Business Size Terminology

To aid future discussions, here are the definitions of business size that were made in amongst a posting on another topic. In computing terms, these thresholds broadly correlate to stepping stones in the sophistication of the IT systems a business requires. These are based on the combination of:

(1) The EEC definitions, used for grants, R&D tax credits, etc. [NB - AWU stands for Annual Work Unit, being the annual equivalent of FTE - Full Time Equivalent]

(2) VAT thresholds

WORKING DEFINITIONS

Sub-micro/Nano  **                      <£225,000 (VAT Flat Rate Scheme limit)
Micro                                             <€2m, <10 AWU (Cash accounting limit £1.6m GBP)
Small                                              €2m-€10m,  <50 AWU:
Medium (“Lower mid-market”)       €10-€50m, <250 AWU:
Upper mid market                          €50-€500m (also applies for US$ orgs)
Corporate/Large Enterprise          >$/€500m     

In addition, although some of the big IT companies (like Cisco) use definitions for SMEs (or SMBs) similar to those above, most are significantly higher::

  • Business Objects: up to US$1bn/5,000 employees
  • Dell: 500 employees (around $100m)
  • HP: Between SOHO (small office, home office) and “Large Enterprise”
  • IBM : 1000 employees (around $200m)
  • McAfee: As for IBM
  • Microsoft: 999 employees (around $200m)
  • Oracle: Small to $500m USD, Medium to $1bn
  • SAP: SMEs up to $500m/2,500 employees

So when Oracle or these other companies talk about “small” businesses, think twice!

** Anyone have any better suggestions for “Sub-micro”/”Nano” ?

Comments
John Stokdyk's picture

Thanks - useful reference points

John Stokdyk | | Permalink

Thanks Chris, this is a really useful clarification that I'll point to from elsewhere on the site. Regardless of the actual parameters of the definitions, I detest the industry's lazy use of the "SME" label. How many companies think of themselves as SMEs? Many of them might consider themselves small businesses (depending on criteria), but very, very rarely do people pin TLAs to their lapels as a badge of identity.

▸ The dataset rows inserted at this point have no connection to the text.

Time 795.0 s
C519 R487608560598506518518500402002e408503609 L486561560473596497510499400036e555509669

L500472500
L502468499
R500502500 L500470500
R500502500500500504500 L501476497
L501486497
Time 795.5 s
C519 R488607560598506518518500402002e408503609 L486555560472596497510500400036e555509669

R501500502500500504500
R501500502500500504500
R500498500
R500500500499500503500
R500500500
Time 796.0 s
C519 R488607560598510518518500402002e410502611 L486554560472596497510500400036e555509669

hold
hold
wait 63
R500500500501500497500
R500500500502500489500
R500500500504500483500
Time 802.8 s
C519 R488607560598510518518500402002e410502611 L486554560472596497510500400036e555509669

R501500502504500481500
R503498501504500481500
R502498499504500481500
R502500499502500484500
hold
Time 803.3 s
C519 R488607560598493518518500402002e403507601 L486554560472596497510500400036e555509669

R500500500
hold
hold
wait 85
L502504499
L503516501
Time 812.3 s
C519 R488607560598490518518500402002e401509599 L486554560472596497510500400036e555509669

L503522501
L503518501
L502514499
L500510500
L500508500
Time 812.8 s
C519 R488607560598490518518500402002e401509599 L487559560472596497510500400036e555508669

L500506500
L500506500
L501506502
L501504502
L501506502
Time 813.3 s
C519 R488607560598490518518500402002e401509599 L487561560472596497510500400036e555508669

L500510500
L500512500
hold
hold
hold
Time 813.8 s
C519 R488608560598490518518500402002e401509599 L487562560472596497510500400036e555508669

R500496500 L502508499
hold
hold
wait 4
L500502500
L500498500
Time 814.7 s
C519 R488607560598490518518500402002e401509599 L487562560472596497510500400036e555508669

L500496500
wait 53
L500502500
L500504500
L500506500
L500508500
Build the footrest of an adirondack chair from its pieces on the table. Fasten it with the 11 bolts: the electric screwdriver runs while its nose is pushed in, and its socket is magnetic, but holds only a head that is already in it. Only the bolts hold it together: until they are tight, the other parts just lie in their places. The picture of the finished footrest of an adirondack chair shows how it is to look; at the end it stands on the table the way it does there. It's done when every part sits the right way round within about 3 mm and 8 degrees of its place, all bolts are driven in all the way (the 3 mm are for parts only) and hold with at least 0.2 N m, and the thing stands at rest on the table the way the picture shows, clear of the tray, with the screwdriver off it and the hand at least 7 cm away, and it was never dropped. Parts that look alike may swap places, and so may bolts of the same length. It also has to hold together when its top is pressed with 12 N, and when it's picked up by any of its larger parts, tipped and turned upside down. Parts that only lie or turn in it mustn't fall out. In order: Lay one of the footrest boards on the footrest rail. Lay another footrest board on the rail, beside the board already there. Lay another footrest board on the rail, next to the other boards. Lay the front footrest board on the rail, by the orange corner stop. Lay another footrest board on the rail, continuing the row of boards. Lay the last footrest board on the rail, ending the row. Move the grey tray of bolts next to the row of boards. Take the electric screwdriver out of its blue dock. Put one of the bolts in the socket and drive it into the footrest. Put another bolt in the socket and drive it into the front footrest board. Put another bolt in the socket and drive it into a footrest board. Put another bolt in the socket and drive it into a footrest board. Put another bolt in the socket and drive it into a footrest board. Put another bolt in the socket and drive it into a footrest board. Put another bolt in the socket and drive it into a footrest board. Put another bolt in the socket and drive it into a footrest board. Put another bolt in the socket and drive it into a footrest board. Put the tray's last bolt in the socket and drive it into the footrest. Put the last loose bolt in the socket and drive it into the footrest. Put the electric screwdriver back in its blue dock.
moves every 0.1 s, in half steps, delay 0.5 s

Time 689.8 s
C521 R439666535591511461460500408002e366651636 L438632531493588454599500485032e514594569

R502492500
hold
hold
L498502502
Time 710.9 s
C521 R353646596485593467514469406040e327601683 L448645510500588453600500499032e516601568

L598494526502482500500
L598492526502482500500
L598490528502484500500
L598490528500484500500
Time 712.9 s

Use the acronym in internal marketing presentations if you must, but the first lesson of marketing is to put yourself in the customer's shoes and speak to them in terms they identify with. "Fast growing software house"/"Mature professional services firm" are definitions that more people are likely to respond to - even if they take up more room on the page.

Now I've got that off my chest, the very conundrum you pointed out struck me when I was editing the K2/SAP material, which does relfect SAP's definition of "SME" (ie, pretty substantial organisations to the likes of you and me).

One marketing truism that I used to subscribe to was that technologies (BI, ERP, mobile phones) started off at the corporate level and filtered down to the small business market as take-up increased and prices fell. I think the Cloud has subverted that dynamic, but we're so caught up in the turbulence that it isn't clear how the pattern will play out.

challisc's picture

A year on, I'm still looking

challisc | | Permalink

A year on, I'm still looking for a sensible term to describe a business in the 10k-500k Euro/Sterling range, i.e. the whole mid-market as above. "Mid-market" and "mid-range" refers more to the type of software than the business itself. "Medium" is officially only up to 50 million euros. Any suggestions to describe businesses in the whole mid-market?

And any suggestions for businesses under the VAT flat rate scheme limit, other than "Sub-micro" or "Nano"?